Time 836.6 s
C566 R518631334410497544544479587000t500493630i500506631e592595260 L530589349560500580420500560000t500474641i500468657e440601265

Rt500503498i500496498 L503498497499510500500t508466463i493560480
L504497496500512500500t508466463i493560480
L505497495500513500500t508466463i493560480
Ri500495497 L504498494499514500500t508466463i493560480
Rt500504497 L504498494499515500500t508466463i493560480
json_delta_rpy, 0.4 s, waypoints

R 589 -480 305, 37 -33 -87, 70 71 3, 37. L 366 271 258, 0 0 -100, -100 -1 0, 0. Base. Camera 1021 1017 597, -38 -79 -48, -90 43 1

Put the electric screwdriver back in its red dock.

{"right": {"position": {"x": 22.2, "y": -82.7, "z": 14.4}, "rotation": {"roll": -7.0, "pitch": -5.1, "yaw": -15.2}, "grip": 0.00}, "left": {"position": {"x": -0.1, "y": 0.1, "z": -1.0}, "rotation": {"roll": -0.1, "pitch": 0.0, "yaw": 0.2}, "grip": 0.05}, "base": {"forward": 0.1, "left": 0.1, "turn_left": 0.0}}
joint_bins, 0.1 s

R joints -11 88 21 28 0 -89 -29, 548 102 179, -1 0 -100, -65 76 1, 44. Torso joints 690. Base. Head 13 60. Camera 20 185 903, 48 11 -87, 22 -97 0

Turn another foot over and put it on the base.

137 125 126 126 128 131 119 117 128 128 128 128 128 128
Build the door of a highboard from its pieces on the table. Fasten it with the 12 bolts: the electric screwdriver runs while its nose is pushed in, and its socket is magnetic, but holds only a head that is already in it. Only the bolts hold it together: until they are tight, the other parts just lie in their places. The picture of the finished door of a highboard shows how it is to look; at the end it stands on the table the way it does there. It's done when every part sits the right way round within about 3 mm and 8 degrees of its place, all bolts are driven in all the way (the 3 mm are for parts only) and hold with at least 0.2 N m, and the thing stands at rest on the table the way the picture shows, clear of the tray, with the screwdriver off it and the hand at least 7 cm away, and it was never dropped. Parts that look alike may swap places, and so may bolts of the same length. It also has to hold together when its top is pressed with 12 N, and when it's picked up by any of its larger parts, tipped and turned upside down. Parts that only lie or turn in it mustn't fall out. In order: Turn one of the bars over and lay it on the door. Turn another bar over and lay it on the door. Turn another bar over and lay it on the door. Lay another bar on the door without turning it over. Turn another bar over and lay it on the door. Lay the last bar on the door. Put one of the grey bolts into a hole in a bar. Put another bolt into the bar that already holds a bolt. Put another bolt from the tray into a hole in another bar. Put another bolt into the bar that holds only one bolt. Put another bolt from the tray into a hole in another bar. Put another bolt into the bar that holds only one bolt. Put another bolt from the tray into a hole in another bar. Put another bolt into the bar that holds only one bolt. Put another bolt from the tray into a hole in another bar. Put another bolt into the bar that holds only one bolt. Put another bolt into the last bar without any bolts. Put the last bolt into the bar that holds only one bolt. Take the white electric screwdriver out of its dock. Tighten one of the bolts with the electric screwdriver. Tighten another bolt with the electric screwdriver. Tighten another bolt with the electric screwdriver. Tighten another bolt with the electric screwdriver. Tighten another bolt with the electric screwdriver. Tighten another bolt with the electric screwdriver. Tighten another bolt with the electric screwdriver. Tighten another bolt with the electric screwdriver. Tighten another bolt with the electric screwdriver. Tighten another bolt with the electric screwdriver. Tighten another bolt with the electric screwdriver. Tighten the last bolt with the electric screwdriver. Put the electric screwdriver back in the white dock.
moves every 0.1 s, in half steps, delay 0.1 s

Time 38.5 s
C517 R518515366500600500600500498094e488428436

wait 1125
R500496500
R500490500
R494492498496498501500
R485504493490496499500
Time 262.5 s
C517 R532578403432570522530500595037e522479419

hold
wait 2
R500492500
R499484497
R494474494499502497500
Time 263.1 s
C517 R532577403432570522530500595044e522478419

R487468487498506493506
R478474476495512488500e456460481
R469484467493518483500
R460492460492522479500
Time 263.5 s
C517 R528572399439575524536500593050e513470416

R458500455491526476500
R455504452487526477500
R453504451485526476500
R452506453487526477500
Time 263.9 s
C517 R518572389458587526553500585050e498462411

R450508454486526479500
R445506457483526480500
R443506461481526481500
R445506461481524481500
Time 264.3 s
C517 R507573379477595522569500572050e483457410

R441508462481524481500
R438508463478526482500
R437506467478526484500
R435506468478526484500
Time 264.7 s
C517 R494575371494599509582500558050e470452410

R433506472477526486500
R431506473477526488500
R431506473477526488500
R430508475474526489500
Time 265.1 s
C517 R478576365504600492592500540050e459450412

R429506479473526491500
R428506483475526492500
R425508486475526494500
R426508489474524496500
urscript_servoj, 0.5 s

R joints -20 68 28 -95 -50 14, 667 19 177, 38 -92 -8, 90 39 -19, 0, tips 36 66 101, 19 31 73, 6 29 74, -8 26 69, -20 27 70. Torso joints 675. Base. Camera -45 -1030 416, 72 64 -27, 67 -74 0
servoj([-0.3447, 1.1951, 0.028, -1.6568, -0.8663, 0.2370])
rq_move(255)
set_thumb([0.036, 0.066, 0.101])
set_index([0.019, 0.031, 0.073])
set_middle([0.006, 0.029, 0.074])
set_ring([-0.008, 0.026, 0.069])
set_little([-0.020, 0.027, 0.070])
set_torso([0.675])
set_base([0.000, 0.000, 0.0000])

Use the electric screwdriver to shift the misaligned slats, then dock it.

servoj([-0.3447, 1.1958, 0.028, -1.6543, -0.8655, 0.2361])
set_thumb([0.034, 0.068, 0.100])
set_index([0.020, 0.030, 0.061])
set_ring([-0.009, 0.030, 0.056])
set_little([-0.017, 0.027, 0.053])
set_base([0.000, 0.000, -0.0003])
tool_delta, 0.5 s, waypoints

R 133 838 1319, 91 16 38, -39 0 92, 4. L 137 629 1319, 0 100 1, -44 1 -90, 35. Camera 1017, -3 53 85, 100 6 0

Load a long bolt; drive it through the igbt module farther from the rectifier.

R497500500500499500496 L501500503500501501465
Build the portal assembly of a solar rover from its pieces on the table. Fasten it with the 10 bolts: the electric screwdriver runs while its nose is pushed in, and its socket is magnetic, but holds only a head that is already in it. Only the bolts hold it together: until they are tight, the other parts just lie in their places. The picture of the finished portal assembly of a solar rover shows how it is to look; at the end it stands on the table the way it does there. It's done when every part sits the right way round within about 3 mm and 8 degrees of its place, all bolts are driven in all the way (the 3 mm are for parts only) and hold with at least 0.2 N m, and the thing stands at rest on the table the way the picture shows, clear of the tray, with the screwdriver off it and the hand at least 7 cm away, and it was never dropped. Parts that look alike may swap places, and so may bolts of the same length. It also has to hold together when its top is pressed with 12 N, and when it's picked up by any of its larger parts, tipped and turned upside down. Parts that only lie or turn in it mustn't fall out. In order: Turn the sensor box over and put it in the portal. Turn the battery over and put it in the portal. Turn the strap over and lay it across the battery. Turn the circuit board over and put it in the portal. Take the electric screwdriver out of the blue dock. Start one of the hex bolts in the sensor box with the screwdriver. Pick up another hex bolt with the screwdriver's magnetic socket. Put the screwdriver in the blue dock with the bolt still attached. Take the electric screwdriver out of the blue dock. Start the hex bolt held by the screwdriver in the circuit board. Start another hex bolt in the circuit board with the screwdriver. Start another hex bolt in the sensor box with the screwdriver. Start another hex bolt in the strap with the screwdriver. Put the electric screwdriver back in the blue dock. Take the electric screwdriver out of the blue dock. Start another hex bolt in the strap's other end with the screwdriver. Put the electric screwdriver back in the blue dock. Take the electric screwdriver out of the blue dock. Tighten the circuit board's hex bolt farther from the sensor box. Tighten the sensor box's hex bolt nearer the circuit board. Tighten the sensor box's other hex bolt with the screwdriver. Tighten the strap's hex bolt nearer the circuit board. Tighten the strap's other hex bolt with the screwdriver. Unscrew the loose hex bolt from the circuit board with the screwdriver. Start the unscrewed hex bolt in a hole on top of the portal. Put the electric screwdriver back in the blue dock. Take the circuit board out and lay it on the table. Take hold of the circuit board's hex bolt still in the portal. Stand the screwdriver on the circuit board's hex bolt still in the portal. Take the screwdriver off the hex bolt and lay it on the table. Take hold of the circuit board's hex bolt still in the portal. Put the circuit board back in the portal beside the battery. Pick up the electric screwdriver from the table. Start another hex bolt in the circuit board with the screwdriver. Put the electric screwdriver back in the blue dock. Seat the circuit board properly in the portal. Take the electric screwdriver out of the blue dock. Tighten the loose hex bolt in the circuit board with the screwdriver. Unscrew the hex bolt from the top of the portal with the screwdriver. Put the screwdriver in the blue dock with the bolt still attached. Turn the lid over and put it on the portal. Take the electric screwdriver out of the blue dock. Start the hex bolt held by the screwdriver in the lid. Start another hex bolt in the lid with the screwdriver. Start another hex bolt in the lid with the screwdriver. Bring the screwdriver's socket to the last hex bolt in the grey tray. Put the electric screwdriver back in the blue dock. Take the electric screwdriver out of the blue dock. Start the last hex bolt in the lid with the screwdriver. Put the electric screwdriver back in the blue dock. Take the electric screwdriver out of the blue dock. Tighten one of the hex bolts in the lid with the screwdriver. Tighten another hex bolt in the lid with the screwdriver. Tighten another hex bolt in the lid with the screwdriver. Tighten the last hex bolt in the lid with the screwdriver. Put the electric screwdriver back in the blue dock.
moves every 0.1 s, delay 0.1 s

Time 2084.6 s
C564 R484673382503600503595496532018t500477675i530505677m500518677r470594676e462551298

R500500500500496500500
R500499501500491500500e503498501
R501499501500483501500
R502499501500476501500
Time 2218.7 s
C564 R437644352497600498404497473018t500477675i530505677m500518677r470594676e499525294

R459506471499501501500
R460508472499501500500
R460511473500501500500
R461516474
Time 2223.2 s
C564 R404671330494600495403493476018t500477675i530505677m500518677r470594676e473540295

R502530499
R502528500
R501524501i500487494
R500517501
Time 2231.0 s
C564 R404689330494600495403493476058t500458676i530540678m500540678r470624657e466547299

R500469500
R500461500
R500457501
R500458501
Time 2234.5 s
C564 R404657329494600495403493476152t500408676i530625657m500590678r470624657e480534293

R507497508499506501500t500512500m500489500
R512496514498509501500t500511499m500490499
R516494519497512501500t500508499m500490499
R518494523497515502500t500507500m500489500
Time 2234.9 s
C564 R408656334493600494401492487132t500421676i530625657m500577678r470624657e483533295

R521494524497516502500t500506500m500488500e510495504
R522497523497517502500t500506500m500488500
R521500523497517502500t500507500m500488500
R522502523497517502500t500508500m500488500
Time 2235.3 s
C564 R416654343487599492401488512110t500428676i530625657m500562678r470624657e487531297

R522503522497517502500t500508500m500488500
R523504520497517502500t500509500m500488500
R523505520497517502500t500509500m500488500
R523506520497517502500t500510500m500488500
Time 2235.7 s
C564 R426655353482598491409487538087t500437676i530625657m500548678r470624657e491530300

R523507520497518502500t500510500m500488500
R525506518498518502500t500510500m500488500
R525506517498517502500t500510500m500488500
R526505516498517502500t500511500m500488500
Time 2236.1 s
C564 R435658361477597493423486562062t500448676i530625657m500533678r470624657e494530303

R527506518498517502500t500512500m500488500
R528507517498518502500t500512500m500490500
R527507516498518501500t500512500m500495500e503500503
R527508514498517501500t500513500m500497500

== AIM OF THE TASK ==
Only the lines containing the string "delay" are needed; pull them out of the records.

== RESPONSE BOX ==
moves every 0.1 s, in half steps, delay 0.1 s
moves every 0.1 s, delay 0.1 s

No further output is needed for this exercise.